Tunisair se serre la ceinture

Depuis trois ans, la compagnie tunisienne accumule les déficits. La direction met en route un plan de restructuration draconien.

Publié le 19 mai 2003 Lecture : 3 minutes.

Le ralentissement des flux touristiques, consécutif aux attentats du 11 septembre 2001 et à la guerre en Irak de mars-avril derniers, a provoqué une baisse du trafic aérien mondial. Tunisair, la compagnie nationale tunisienne, qui réalise une grande partie de ses activités avec l’Europe et le Moyen-Orient, a enregistré, pour sa part, au cours de l’exercice écoulé, une baisse record de ses recettes, estimée à 23 millions de dinars (16 millions d’euros), et cela malgré l’augmentation de ses tarifs.
Après avoir réalisé, entre 1988 et 1998, 38 millions de dinars de bénéfices par an en moyenne, Tunisair enchaîne, désormais, les déficits : 34 millions de dinars en 2000, 45 millions en 2001 et 31 millions en 2002.
Ces pertes résultent de la baisse du nombre des voyageurs, plafonné aujourd’hui à 3,6 millions par an (- 22 % en 2001 et – 12,5 % en 2002) et d’une sous-exploitation de la flotte, qui compte une trentaine d’appareils, dont la moyenne d’âge ne dépasse guère cinq ans (huit heures de vol par avion et par jour contre dix à douze heures pour les autres compagnies). Tunisair emploie près de 7 300 agents (soit plus de 240 personnes par avion, contre une norme internationale de 100).

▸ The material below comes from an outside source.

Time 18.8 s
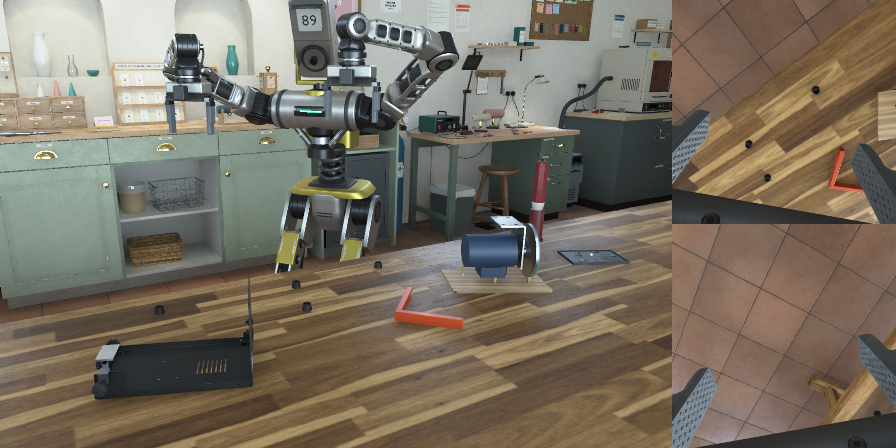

La majorité de ses agents perçoit dix-huit mois de salaire pour onze mois de travail. Ces charges ont alourdi les coûts d’exploitation et réduit les marges de bénéfice de la compagnie. Des investissements réalisés au cours des dernières années, notamment pour l’achat de nouveaux appareils, ont aggravé ses pertes et gonflé ses dettes, qui se sont élevées, à la fin de 2002, à 625 millions de dinars (contre 190 millions cinq ans auparavant). Conséquence : l’action de l’entreprise à la Bourse de Tunis est cotée, aujourd’hui, à 7 dinars, soit trois fois moins que lors de son introduction, en juillet 1995 (23,5 dinars). Pis : les actionnaires privés, qui détiennent 20 % du capital de l’entreprise, n’ont reçu aucun dividende depuis trois ans.
Pour tenter de redresser la situation, Tunisair a arrêté, dès 2001, un vaste plan de restructuration, qui a fait l’objet de longues négociations entre les représentants syndicaux, les hauts cadres de l’entreprise et le gouvernement. Ses dernières semaines, un consensus a pu enfin être dégagé sur les concessions – ou les sacrifices – qui devraient être faits par chacune de ces parties. Le scénario d’un éventuelle privatisation de la compagnie a finalement été abandonné.
Le plan de restructuration prévoit ainsi une réduction des effectifs – les responsables syndicaux parlent de 1 000 à 2 000 licenciements économiques -, une suppression ou une diminution de certaines primes attribuées au personnel, une compression des dépenses, une réduction des charges d’exploitation, une gestion optimale de la flotte, une stratégie commerciale plus agressive – dont l’étude a été confiée à un cabinet allemand -, une révision du réseau de la compagnie, avec notamment la suppression de certaines lignes non rentables, et une alliance stratégique avec un groupement commercial étranger. Des discussions sont en cours pour une éventuelle adhésion à Sky Team, qui réunit Air France et Delta. Au menu également : l’achèvement de la filialisation du service catering (restauration), qui a été cédé à une nouvelle société, où Tunisair conserve 45 % du capital, et l’externalisation de certaines activités, comme la formation et la maintenance.
Pour réduire son déficit prévisionnel pour l’exercice écoulé, qui était évalué à plus de 60 millions de dinars, Tunisair a dû vendre un Airbus A-300-B4 pour un montant de 6,1 millions de dinars, louer deux B-737-200, céder une partie de sa participation au capital de l’Union internationale de banques (UIB, privatisée en 2002), et réduire ses charges d’exploitation de 22 millions de dinars. Elle a également immobilisé une partie de sa flotte, mis fin à certaines assurances et mis en congé une partie de son personnel. D’autres mesures, plus draconiennes, pourraient être prises dans les semaines à venir.
La compagnie, qui partage le marché national avec sa filiale Tuninter et deux compagnies privées charters, tout récemment converties aux vols réguliers, Nouvel Air d’Aziz Miled, et Karthago Airlines de Belhassen Trabelsi, espère maintenir son déficit pour l’année en cours dans les limites de 30 millions de dinars et renouer avec les bénéfices à partir de 2004 ou 2005. Mission impossible ? Non, mais il faut continuer à se serrer la ceinture.